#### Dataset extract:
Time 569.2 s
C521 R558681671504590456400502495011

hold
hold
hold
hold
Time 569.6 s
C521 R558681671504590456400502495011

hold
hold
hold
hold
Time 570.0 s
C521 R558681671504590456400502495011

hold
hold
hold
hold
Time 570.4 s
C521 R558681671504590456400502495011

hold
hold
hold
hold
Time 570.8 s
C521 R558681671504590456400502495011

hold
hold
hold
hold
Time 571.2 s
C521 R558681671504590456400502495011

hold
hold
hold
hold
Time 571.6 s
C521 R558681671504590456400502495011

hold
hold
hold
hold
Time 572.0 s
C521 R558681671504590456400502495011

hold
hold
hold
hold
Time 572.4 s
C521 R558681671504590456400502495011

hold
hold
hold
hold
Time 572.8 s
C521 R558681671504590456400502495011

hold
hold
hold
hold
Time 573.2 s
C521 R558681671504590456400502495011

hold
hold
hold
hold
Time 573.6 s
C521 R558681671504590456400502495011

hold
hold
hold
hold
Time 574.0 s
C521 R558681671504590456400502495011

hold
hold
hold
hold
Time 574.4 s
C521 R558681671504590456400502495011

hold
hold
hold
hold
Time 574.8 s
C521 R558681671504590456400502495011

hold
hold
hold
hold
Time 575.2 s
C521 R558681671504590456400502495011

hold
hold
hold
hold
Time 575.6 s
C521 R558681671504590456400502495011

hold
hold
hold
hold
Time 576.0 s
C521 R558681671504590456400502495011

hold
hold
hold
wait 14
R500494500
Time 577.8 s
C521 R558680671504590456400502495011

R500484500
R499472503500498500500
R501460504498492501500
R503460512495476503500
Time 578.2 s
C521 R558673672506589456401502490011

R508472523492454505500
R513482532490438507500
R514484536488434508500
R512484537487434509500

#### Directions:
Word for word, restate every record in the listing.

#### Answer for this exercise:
Time 569.2 s
C521 R558681671504590456400502495011

hold
hold
hold
hold
Time 569.6 s
C521 R558681671504590456400502495011

hold
hold
hold
hold
Time 570.0 s
C521 R558681671504590456400502495011

hold
hold
hold
hold
Time 570.4 s
C521 R558681671504590456400502495011

hold
hold
hold
hold
Time 570.8 s
C521 R558681671504590456400502495011

hold
hold
hold
hold
Time 571.2 s
C521 R558681671504590456400502495011

hold
hold
hold
hold
Time 571.6 s
C521 R558681671504590456400502495011

hold
hold
hold
hold
Time 572.0 s
C521 R558681671504590456400502495011

hold
hold
hold
hold
Time 572.4 s
C521 R558681671504590456400502495011

hold
hold
hold
hold
Time 572.8 s
C521 R558681671504590456400502495011

hold
hold
hold
hold
Time 573.2 s
C521 R558681671504590456400502495011

hold
hold
hold
hold
Time 573.6 s
C521 R558681671504590456400502495011

hold
hold
hold
hold
Time 574.0 s
C521 R558681671504590456400502495011

hold
hold
hold
hold
Time 574.4 s
C521 R558681671504590456400502495011

hold
hold
hold
hold
Time 574.8 s
C521 R558681671504590456400502495011

hold
hold
hold
hold
Time 575.2 s
C521 R558681671504590456400502495011

hold
hold
hold
hold
Time 575.6 s
C521 R558681671504590456400502495011

hold
hold
hold
hold
Time 576.0 s
C521 R558681671504590456400502495011

hold
hold
hold
wait 14
R500494500
Time 577.8 s
C521 R558680671504590456400502495011

R500484500
R499472503500498500500
R501460504498492501500
R503460512495476503500
Time 578.2 s
C521 R558673672506589456401502490011

R508472523492454505500
R513482532490438507500
R514484536488434508500
R512484537487434509500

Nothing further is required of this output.